Mais l’application se révèle assez complexe à
mettre en œuvre, notamment au niveau du
réseau FIPWay et de la supervision (les informations de terrain transitent par deux automates redondants successifs…). Et l’absence
d’interface homme-machine sur l’automate d’écluse présente quand même un risque
si une panne devait survenir entre le “long”
parcours entre cet automate et le poste client
de supervision (on passe par un réseau Ethernet, avec des coupleurs, et un serveur de
supervision).
La deuxième architecture a été décidée pour
des installations nécessitant des rénovations
plus légères (sept sites sont concernés). « Ici,
notre choix a été dicté par la possibilité de récupérer le
câblage existant. Nous l’avons utilisé pour raccorder des
entrées/sorties déportées TBX,via un réseau FIP I/O,à un
automate concentrateur redondant.Au-dessus,on retrouve le serveur de supervision,raccordé via un réseau Ethernet », explique M. Simon. Cette réalisation,
plus simple, ne pose pas de difficulté.
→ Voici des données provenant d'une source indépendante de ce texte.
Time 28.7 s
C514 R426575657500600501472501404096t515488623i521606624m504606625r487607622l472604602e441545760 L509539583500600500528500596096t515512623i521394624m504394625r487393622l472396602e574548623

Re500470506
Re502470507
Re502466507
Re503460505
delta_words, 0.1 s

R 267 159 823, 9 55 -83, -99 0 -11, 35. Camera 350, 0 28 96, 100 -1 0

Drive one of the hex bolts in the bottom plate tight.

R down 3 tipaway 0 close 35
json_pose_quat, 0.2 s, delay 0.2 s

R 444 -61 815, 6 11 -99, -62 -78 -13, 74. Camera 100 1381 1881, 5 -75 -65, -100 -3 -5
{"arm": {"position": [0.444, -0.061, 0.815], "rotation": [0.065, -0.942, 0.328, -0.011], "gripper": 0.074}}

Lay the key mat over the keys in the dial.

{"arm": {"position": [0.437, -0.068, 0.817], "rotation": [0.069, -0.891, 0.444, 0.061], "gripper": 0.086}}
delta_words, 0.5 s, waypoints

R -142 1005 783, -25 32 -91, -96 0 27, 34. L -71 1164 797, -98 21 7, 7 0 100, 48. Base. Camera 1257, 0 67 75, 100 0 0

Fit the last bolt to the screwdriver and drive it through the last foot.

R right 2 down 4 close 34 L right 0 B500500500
Les
entrées/sorties TBX sont surveillées en permanence et, en cas d’un dysfonctionnement
du réseau, elles se mettent dans une position
de repli.
La troisième architecture se rapproche de la
première, si ce n’est qu’un réseau FIP I/O
est utilisé pour les liaisons inter-automates
(plus convivial que le réseau FIPWay) et qu’il
n’y a pas d’automate d’écluse.
Le nombre des entrées/sorties varie d’un site
à l’autre. Il y en a en moyenne environ un
millier par site.
Une abondance d’informations
Les postes de supervision permettent d’accéder à toutes les informations qui se trouvent sur le serveur. Les opérateurs de conduite ont beaucoup plus d’informations qu’ils
n’en avaient par le passé. Les techniciens de
maintenance ont aussi davantage d’informations, ce qui leur permet d’intervenir plus
rapidement. C’est ainsi que les écrans restituent les dessins des installations hydrauliques, avec leur état.Toutes les données de
fonctionnement de l’installation électrique
sont également visualisées.Toutes les commandes et actions effectuées sont mémorisées, aussi bien les commandes effectuées
par les opérateurs (via leurs pupitres) que
celles générées par les automates. Les alarmes,
bien évidemment, sont également archivées.
Des postes de surveillance de l’ensemble des
sites ont été installés à Namur au MET et à Liège au service de maintenance centralisée.